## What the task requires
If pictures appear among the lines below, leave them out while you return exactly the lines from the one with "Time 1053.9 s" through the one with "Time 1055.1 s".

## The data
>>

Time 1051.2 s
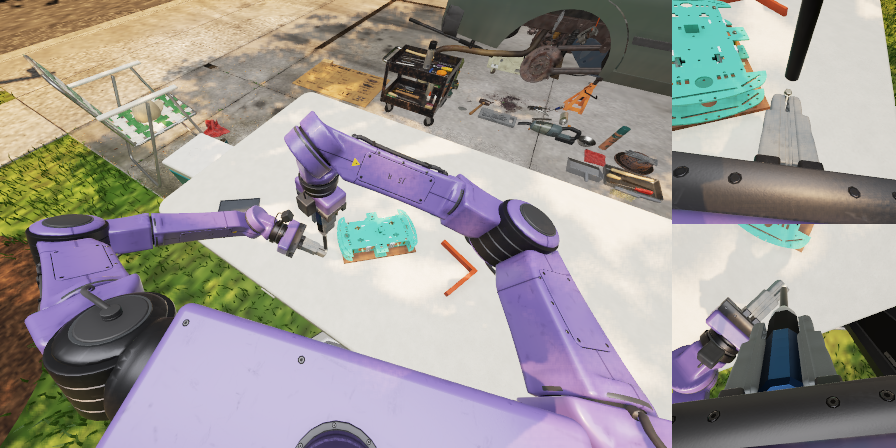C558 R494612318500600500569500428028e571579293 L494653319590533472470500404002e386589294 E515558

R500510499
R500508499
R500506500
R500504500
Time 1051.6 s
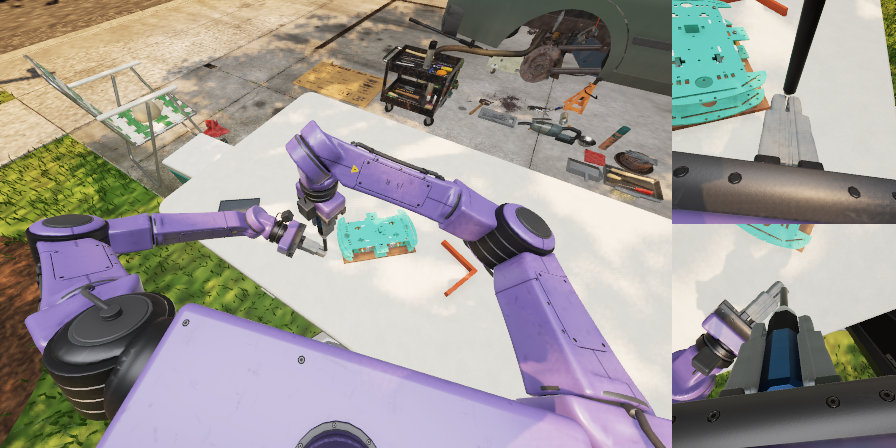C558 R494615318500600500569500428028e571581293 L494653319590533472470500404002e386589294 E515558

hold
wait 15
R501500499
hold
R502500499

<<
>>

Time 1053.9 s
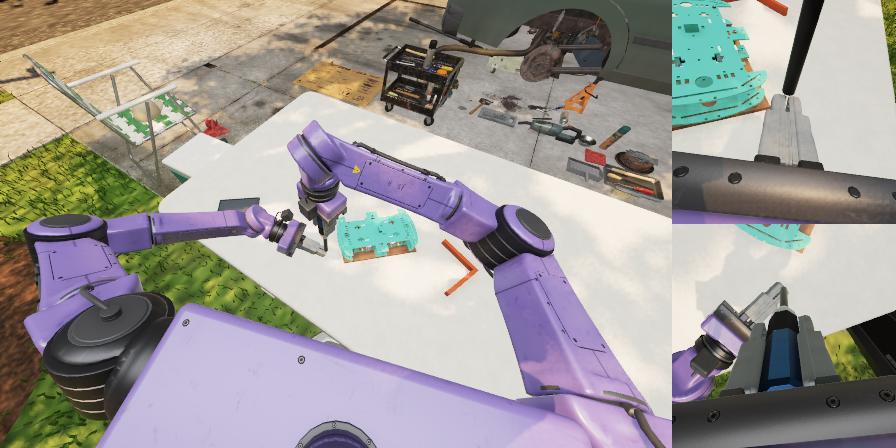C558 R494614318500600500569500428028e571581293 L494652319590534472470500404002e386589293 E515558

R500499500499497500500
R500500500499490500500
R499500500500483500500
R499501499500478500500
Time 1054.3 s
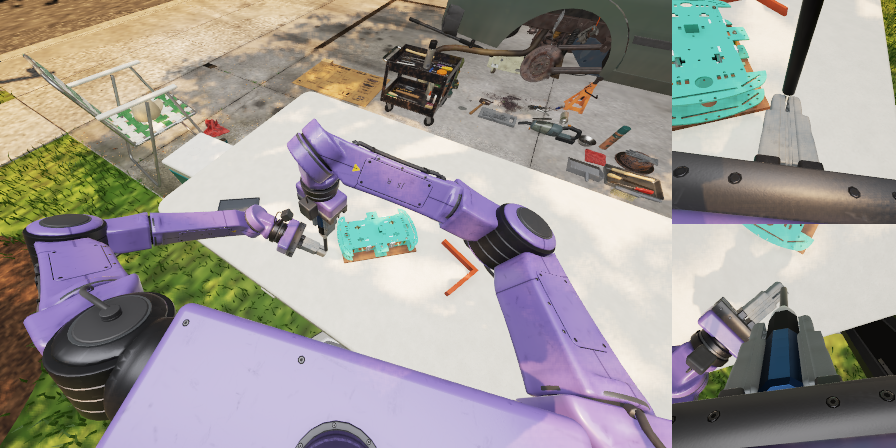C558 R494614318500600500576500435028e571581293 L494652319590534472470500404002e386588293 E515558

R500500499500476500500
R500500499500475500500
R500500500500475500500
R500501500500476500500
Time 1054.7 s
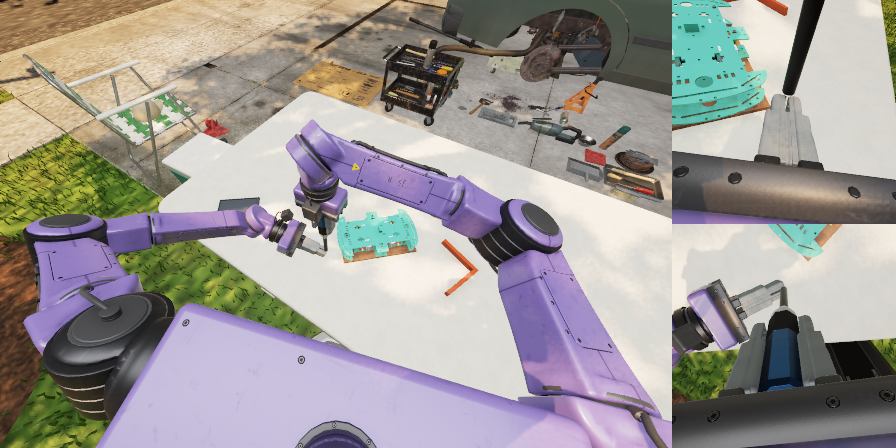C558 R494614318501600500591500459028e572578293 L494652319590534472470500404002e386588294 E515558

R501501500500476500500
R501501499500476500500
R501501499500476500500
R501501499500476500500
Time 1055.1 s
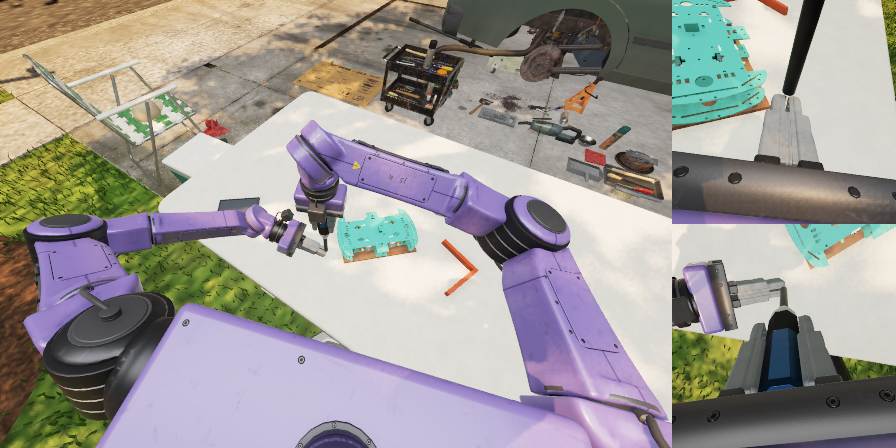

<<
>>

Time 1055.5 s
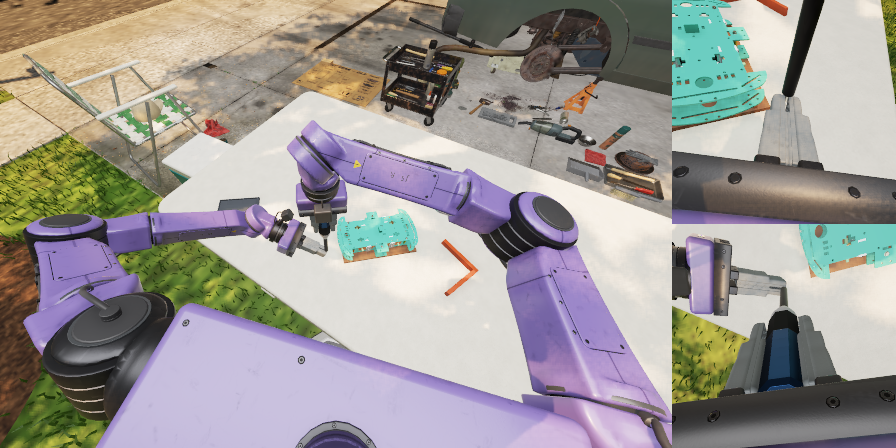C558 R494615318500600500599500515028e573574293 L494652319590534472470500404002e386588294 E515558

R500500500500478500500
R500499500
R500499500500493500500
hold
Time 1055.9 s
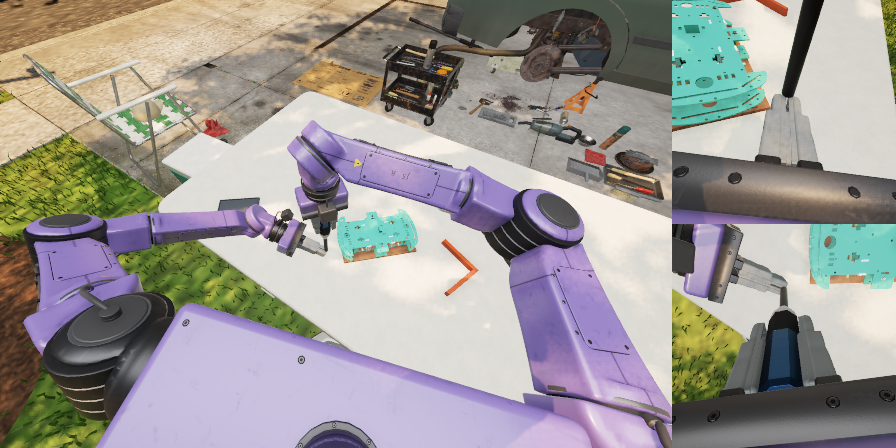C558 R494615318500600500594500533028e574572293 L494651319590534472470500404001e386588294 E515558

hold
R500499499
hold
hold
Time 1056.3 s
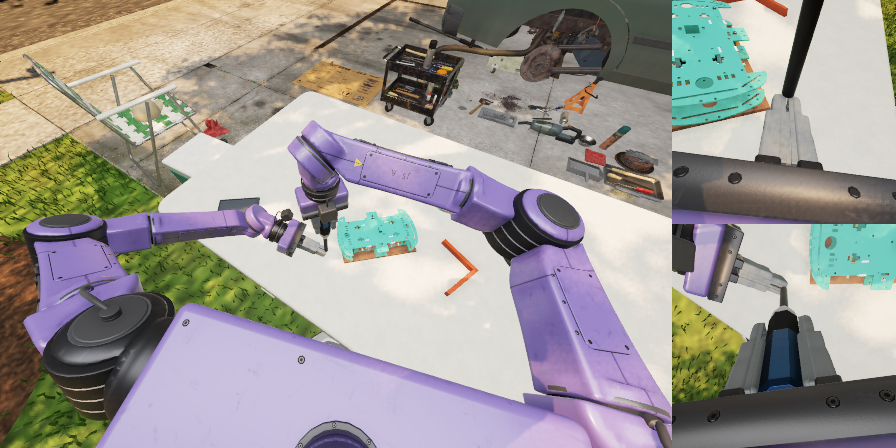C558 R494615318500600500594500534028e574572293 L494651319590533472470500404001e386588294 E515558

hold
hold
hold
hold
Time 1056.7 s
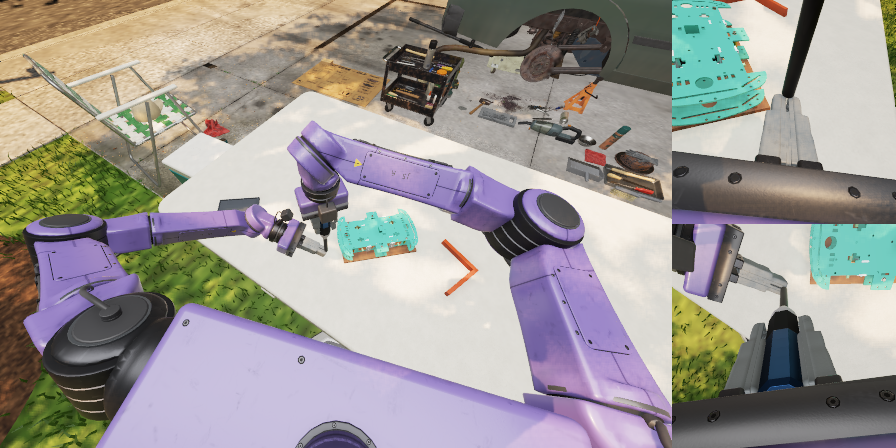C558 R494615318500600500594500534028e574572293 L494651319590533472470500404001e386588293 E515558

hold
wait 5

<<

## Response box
Time 1053.9 s
C558 R494614318500600500569500428028e571581293 L494652319590534472470500404002e386589293 E515558

R500499500499497500500
R500500500499490500500
R499500500500483500500
R499501499500478500500
Time 1054.3 s
C558 R494614318500600500576500435028e571581293 L494652319590534472470500404002e386588293 E515558

R500500499500476500500
R500500499500475500500
R500500500500475500500
R500501500500476500500
Time 1054.7 s
C558 R494614318501600500591500459028e572578293 L494652319590534472470500404002e386588294 E515558

R501501500500476500500
R501501499500476500500
R501501499500476500500
R501501499500476500500
Time 1055.1 s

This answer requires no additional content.